Размер шрифта
-
+

Бальзамины выжидают - стр. 13

Хамелеон

Кожистые глаза, просверленные взглядом. Их дикие, нарисованные поверх чешуй, ухмылки. Зазубренные шероховатые горбы и устрашающе вздетые роговые выросты, одновременно вспарывающие пространство и сливающиеся с ним, липкие изогнутые языки. Хамелеон на ощупь шершав и напоминает камень, сгруппировавшийся перед прыжком.
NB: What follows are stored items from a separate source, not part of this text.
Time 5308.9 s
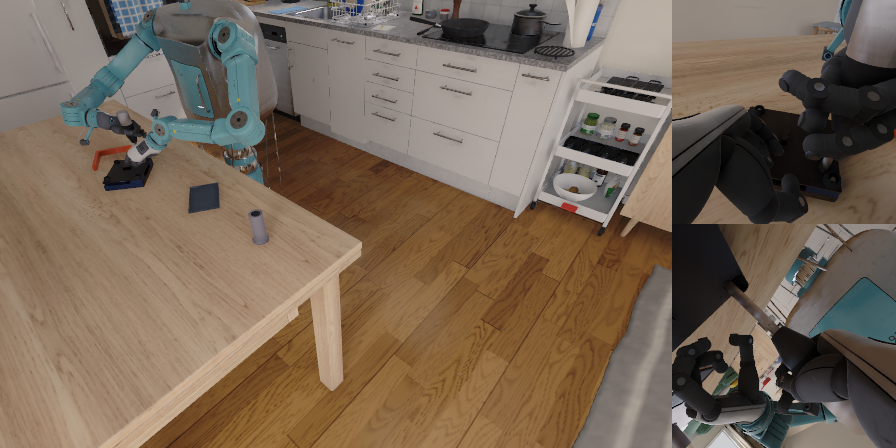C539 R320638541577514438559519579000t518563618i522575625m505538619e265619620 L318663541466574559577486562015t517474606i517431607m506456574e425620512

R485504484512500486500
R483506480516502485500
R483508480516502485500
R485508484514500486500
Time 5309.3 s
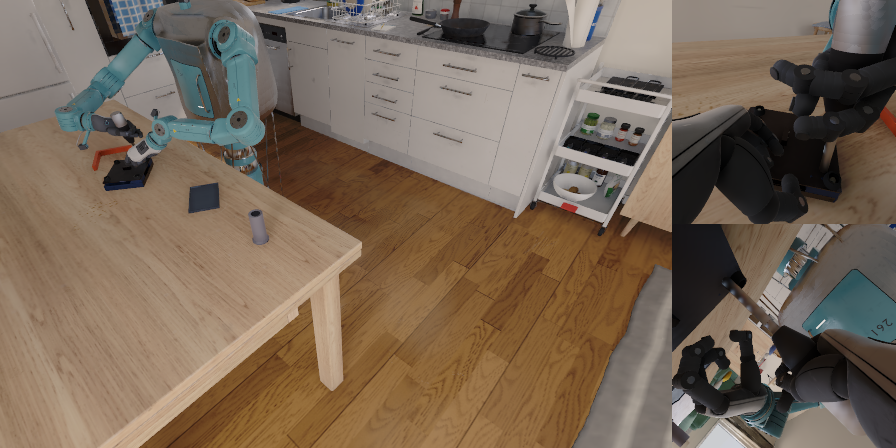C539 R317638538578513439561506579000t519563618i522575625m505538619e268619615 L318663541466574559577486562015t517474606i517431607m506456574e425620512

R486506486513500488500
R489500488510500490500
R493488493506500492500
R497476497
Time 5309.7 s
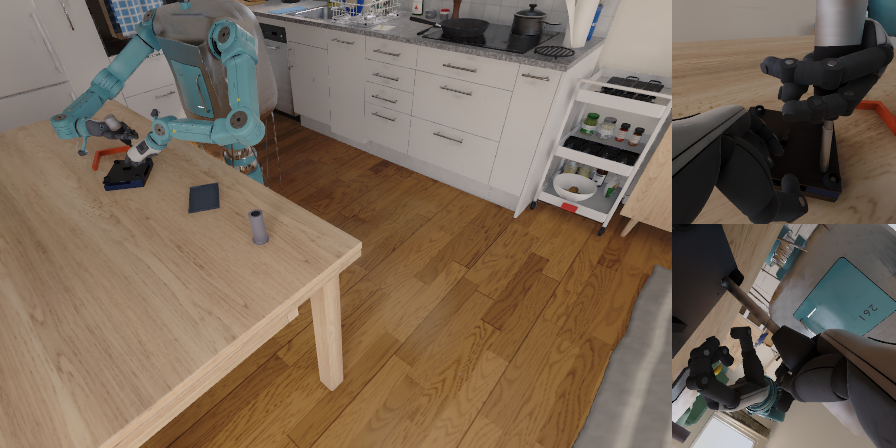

Именно это ощущение подвижного камня, то ли живого, прикидывающегося неживым – но не мёртвым, то есть не чем-то, прежде обладавшим и впоследствии лишившимся жизни, а именно неживым и никогда не жившим, то ли, напротив, живого, перенявшего повадки неживых, а вовсе не знаменитая способность менять цвета делает вид хамелеона таким чудовищным и одновременно завораживающим.

Цикламен

Цикламен отцветает на свой лад. Он не роняет лепестки – цельнокроенные, схваченные в середине фестончатым упругим кольцом, – а разом сбрасывает весь цветок, который, отринутый, валяется, как шёлковое нижнее бельё, в ожидании, что его потом когда-нибудь подберут, отдадут в стирку, высушат на вкусно пахнущем сквозном воздухе, после чего отутюжат и снова введут в обиход. Обыкновенно этого не происходит. Цветок с виду почти неношеный и свежий. Можно только подивиться доходящей до крайности щепетильности цикламена. Оставшиеся три цветка, ещё молодые, собраны в щепоть, точно собираются осенить себя троеперстным знамением, дабы почтить память собрата. Весь развернувшийся к стеклу, прилипший к нему своими сердцевидными тёмными листьями, цикламен игнорирует обитателей комнаты, от которых зависит, хватит ли жидкости, чтобы напитать его стебли, крепкие, имеющие под тонкой кожей клейкий безвкусный мармелад. Он целиком поглощён зрелищем внешнего света, или, вернее, поглощает его, перегоняя в чистейший густейший зелёный цвет. Ради этого свойства, а также способности производить и время от времени сбрасывать белые галантерейные принадлежности (странно даже вообразить себе форму существа, которому они пришлись бы впору), ему прощается его чисто вегетативное высокомерие и относительная краткость жизни.

Деревья, поваленные бурей

Деревья, поваленные бурей. Их кожура, слоящаяся, точно старая бумага, сквозная на просвет. Их розоватая, отдающая на вкус смолой древесина – точно мясо некоей большой птицы, давно вымершей и оставившей от себя лишь жалобный скрип. Полунагие сломленные сосны лежат на дороге, заламывая дюжину своих замысловато изогнутых рук. Кора их так нежна и податлива, как кожа змеи, и так же неохотно хранит следы человеческой ласки: её запах забивается в поры, не даёт продохнуть, отнимает имя и всё, что ему способствует.